Примерно метров за 20 перед избой двигатель моей машины заглох. Я покинул кабину автомобиля и двинулся в сторону жилья. Новый порыв ветра принёс запах дровяного дыма. Обычная изба, маленькое окошко и сени, в которые я вошёл без приглашения. Грохот вокруг стоял сильный, непогода бушевала, и я открыл дверь без стука, зная прекрасно: хозяева меня не услышат. Тишина, пахнет чем-то вкусным.
- Здравствуйте! Есть тут кто? – громко спросил я.
- Сюды входи, добрый человек. Сейчас я тебя… - дверь открылась и показалось бородатое лицо хозяина, – откель ты такой? Да заходи, раздевайся, щас я тебя кормить буду. Чем Бог послал, как дома будь!
Пока я осматривался, раздевался, дед Спиридон (так он себя назвал) доставал из настоящей русской печки настоящий чугунок настоящим ухватом. Не рассказывали мне селяне, что в стороне от зимника дед Спиридон живёт.

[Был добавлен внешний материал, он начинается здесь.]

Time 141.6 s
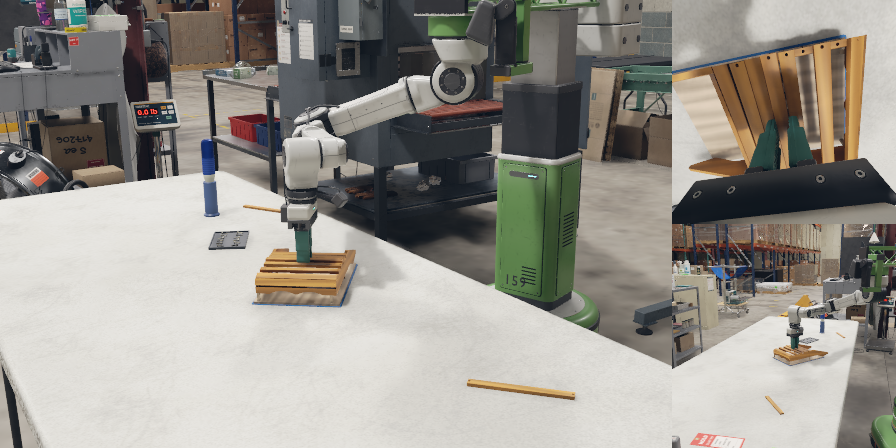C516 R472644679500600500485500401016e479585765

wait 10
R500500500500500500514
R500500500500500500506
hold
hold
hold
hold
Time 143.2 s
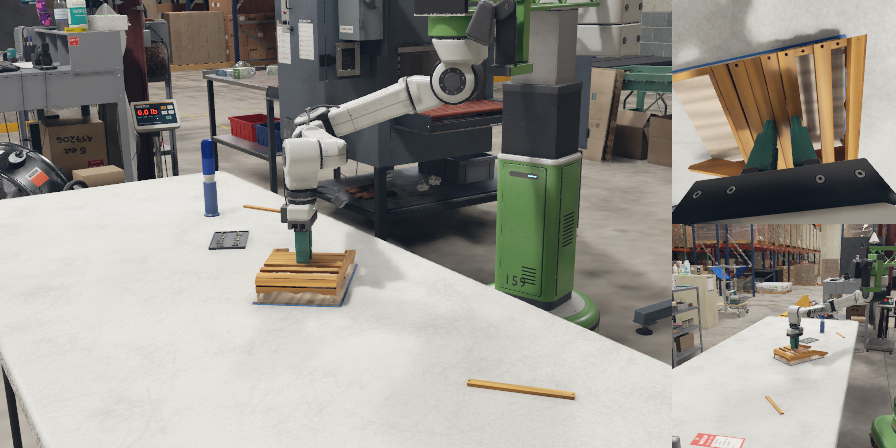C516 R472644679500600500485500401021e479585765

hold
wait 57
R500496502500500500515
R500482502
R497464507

Видимо не посчитали нужным, как своего меня в сёлах не принимали. Сам дедок показался мне забавным. Бородач с добрыми глазами и с необычным говором, который я раньше нигде не слышал.
- Сидай! Чего стоишь? Звать-то как, аль не помнишь? – вопрос прозвучал с прищуром и улыбка обнажила два ряда белых и крепких зубов.
- Санька я. Водитель, я в Вершинке на станции по контракту работаю. Основной водитель заболел, вот меня и попросили в Виденку смотаться. А тут метель…
- На севере, чай, обитаем! Знать надобно, что зима путника неопытного любовью одаривает редко.
После ужина дед расспрашивать меня начал про жизнь в «губернаторстве». Это, я так понимаю, он называет цивилизацию. Свет от лампадки керосиновой, отопление от печки. Я нехотя отвечал, не было желания старика расстраивать. Спросил только, не надо ли чего обратным рейсом ему завезти.
- Ничего не надо, имею всё, что душа пожелает. А деньгу свою спрячь. Спрячь, кому я говорю! Душевное не купить, так во все времена было. И тепло с пищей не от моих щедрот ты имеешь. От доброты и человеколюбия, так и знай! Так я живу, и так жить буду….
….- Так откель ты сам будешь-то, Санька? Вижу из пришлых, но слова отсекаешь как северянин. Не из архангельских ли беломорцев? Хотя, вряд ли, – безбород.
- Воркута. Это севернее. Заполярье.
- Не слыхивал. Но хорошо, что люди под сполохами живут.
- Под кем? Какие сполохи такие?
- Небо ночное цветами радужными не переливается ли? Так то и есть сполохи. Как есть говорю!
- Северное сияние, – я засмеялся. – Ну конечно есть оно у нас, ага. Красота!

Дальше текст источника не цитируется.